In 2025, Gen Z protests against corruption, inadequate public services, and poor governance in Nepal, Indonesia, and Morocco brought to the forefront the need for governments to listen to their youth and tackle corruption and inequality. But as the difficulties of restoring rights in Bangladesh after years under an authoritarian government illustrates, gains won through public mobilization can easily be lost unless democratic participation and free expression remain unassailable.
People take part in a youth-led protest against corruption and calling for education and healthcare reforms, in Rabat, Morocco, June 10, 2026.
Demonstrators outside Nepal's Parliament during a protest in Kathmandu condemning social media prohibitions and corruption by the government, June 10, 2026.
In this more hostile world, civil society is more critical than ever.
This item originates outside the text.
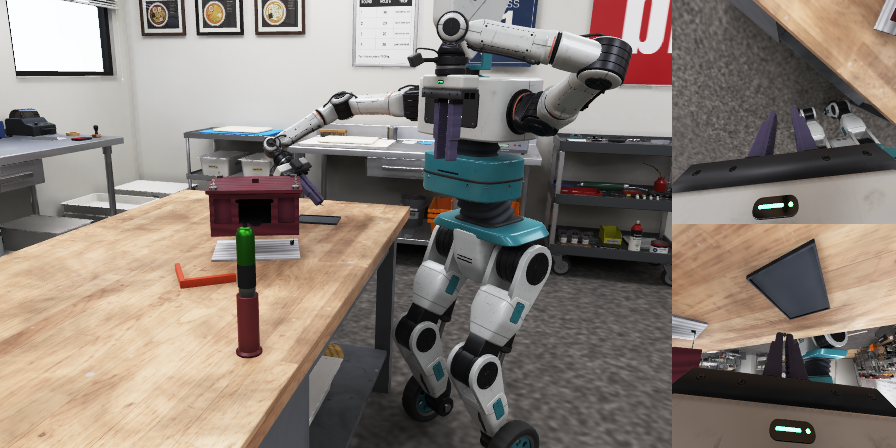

It’s also increasingly endangered, particularly in an environment where funding is scarce. In 2025, Human Rights Watch was labeled “undesirable” and banned from operating in Russia. For partners in Egypt, Hong Kong, and India, these tactics are all too familiar. Restrictions on civil society and protest have become more commonplace in Europe, including the UK and France. And now, for the first time, many worry about risks associated with their operational presence in the US, where the Open Society Foundations, a major donor, have already been threatened, and the administration is preparing a list of “domestic terrorists” under overbroad guidance that could be interpreted to include the work of many progressive groups.
Breaking the authoritarian wave and standing up for human rights is a generational challenge. In 2026, it will play out most acutely in the US, with far-reaching consequences for the rest of the world. Fighting back will require a determined, strategic, and coordinated reaction from voters, civil society, multilateral institutions, and rights-respecting governments around the globe.
고질라 헤드의 등장으로 분위기가 밝아진 가부키초 가부키초는 예전에 비해서 치안이 좋아진 편이다., Human Rights Watch’s 36th annual review of human rights practices and trends around the globe, reviews developments in more than 100 countries.